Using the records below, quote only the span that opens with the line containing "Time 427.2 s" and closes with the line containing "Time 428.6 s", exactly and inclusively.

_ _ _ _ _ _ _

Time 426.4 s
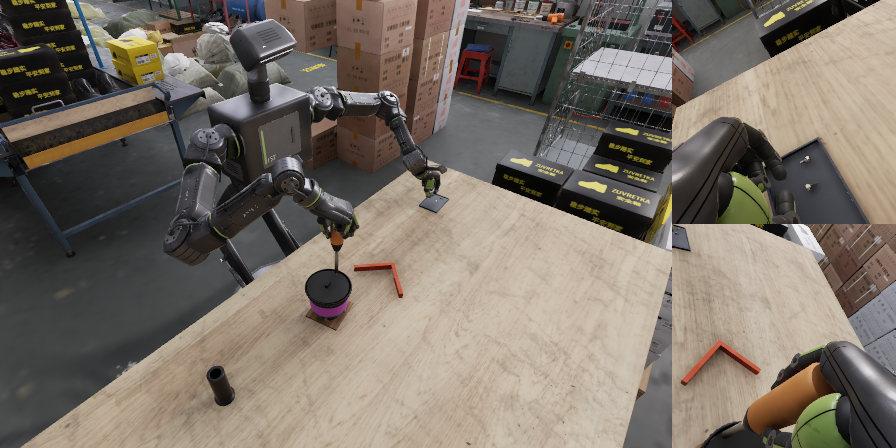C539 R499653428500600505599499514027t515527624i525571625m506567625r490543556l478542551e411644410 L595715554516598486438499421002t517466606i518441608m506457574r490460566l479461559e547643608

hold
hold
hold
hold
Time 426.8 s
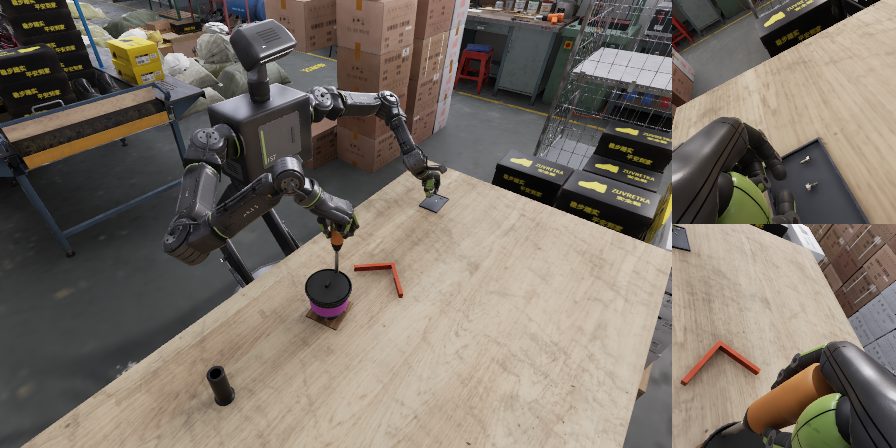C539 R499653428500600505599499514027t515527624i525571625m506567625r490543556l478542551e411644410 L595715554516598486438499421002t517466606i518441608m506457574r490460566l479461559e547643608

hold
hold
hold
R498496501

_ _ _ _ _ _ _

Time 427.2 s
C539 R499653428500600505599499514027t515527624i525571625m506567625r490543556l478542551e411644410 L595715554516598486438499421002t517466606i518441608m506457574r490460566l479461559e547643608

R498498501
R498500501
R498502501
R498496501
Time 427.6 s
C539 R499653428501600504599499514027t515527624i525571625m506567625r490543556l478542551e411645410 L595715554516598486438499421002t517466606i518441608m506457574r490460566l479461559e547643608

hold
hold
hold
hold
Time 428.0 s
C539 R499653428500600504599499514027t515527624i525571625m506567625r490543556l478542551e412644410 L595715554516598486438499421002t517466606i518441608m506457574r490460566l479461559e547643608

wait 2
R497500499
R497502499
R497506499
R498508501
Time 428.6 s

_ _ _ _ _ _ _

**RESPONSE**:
Time 427.2 s
C539 R499653428500600505599499514027t515527624i525571625m506567625r490543556l478542551e411644410 L595715554516598486438499421002t517466606i518441608m506457574r490460566l479461559e547643608

R498498501
R498500501
R498502501
R498496501
Time 427.6 s
C539 R499653428501600504599499514027t515527624i525571625m506567625r490543556l478542551e411645410 L595715554516598486438499421002t517466606i518441608m506457574r490460566l479461559e547643608

hold
hold
hold
hold
Time 428.0 s
C539 R499653428500600504599499514027t515527624i525571625m506567625r490543556l478542551e412644410 L595715554516598486438499421002t517466606i518441608m506457574r490460566l479461559e547643608

wait 2
R497500499
R497502499
R497506499
R498508501
Time 428.6 s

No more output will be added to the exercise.